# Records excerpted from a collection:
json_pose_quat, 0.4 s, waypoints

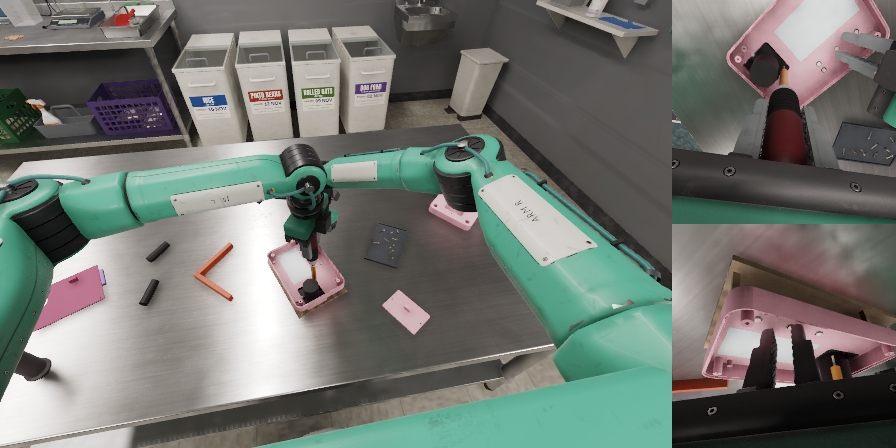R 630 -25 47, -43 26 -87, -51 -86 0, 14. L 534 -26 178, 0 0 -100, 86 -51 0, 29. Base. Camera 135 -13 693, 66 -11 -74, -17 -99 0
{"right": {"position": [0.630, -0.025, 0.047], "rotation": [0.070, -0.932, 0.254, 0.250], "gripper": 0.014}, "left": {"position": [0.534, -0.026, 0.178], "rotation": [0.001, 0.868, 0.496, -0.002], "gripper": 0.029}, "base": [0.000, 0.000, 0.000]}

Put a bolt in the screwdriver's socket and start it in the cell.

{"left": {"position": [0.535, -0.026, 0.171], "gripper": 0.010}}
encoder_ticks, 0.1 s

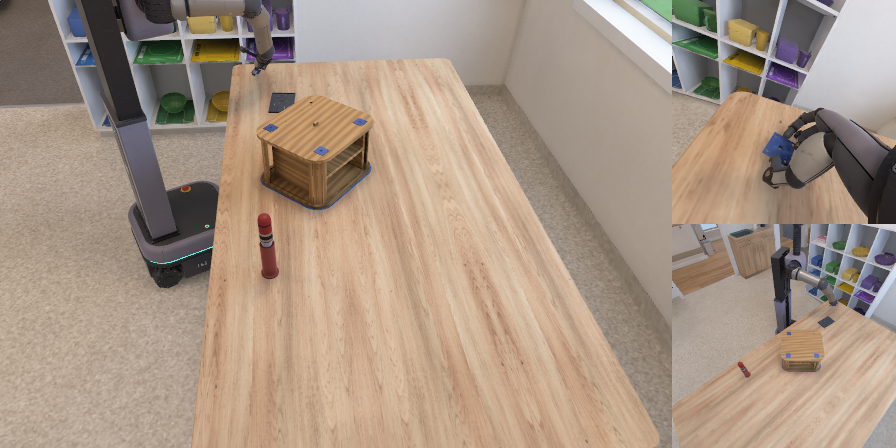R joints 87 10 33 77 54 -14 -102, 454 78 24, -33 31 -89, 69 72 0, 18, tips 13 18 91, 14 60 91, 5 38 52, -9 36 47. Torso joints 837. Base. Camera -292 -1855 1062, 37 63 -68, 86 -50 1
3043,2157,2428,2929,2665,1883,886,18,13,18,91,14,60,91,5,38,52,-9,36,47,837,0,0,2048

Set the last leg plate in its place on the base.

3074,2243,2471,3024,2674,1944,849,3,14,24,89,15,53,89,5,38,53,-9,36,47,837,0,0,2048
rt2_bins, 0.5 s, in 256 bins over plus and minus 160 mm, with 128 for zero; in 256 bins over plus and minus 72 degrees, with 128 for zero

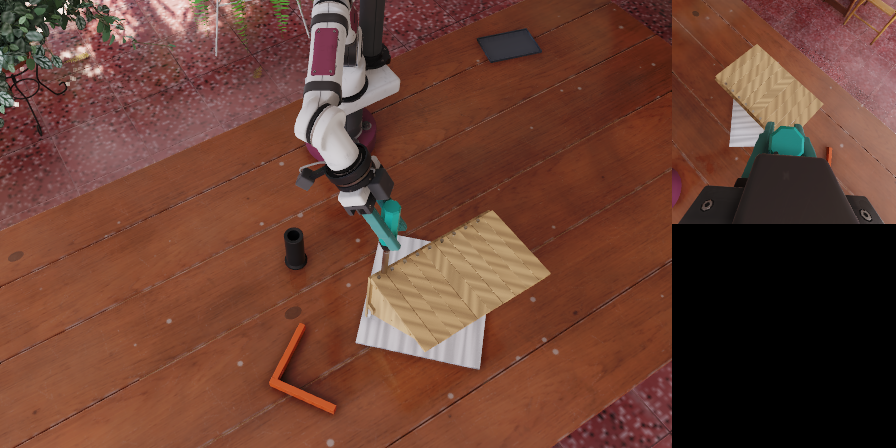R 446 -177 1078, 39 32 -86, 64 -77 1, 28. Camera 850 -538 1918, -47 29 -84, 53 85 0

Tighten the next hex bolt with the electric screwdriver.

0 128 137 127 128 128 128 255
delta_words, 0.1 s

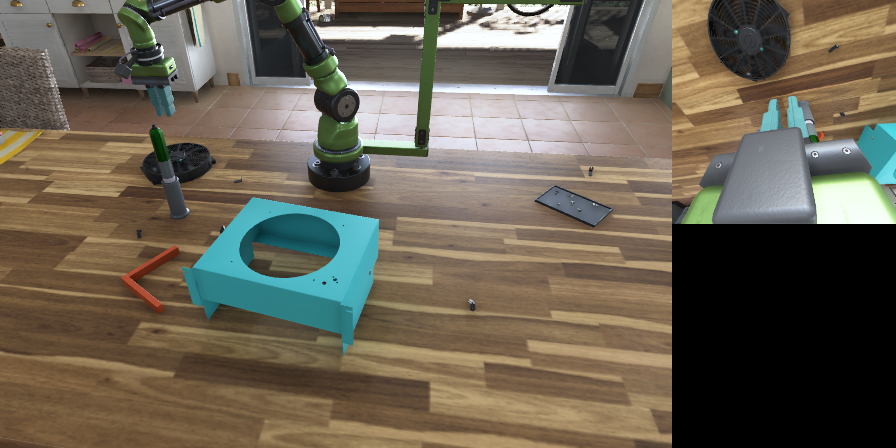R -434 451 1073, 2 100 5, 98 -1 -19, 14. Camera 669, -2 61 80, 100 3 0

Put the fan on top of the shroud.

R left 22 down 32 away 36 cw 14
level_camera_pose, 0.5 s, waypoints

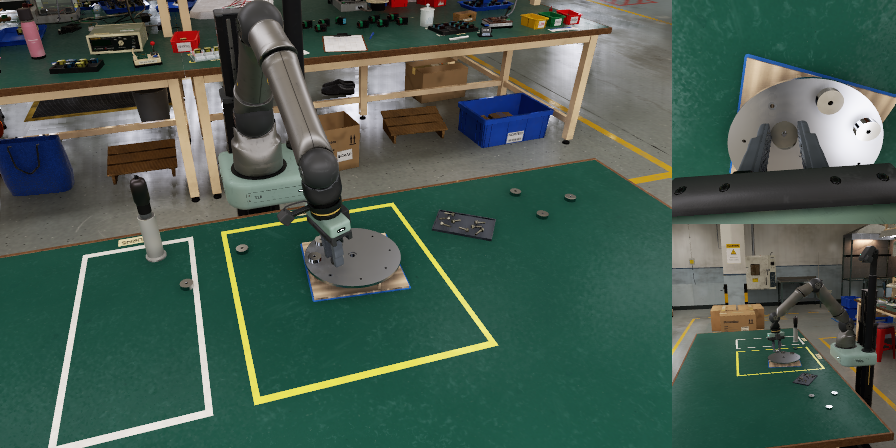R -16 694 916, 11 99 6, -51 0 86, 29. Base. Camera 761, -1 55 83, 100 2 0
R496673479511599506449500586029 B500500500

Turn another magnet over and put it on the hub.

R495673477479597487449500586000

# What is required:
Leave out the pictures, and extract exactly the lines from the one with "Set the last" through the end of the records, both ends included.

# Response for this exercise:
Set the last leg plate in its place on the base.

3074,2243,2471,3024,2674,1944,849,3,14,24,89,15,53,89,5,38,53,-9,36,47,837,0,0,2048
rt2_bins, 0.5 s, in 256 bins over plus and minus 160 mm, with 128 for zero; in 256 bins over plus and minus 72 degrees, with 128 for zero

R 446 -177 1078, 39 32 -86, 64 -77 1, 28. Camera 850 -538 1918, -47 29 -84, 53 85 0

Tighten the next hex bolt with the electric screwdriver.

0 128 137 127 128 128 128 255
delta_words, 0.1 s

R -434 451 1073, 2 100 5, 98 -1 -19, 14. Camera 669, -2 61 80, 100 3 0

Put the fan on top of the shroud.

R left 22 down 32 away 36 cw 14
level_camera_pose, 0.5 s, waypoints

R -16 694 916, 11 99 6, -51 0 86, 29. Base. Camera 761, -1 55 83, 100 2 0
R496673479511599506449500586029 B500500500

Turn another magnet over and put it on the hub.

R495673477479597487449500586000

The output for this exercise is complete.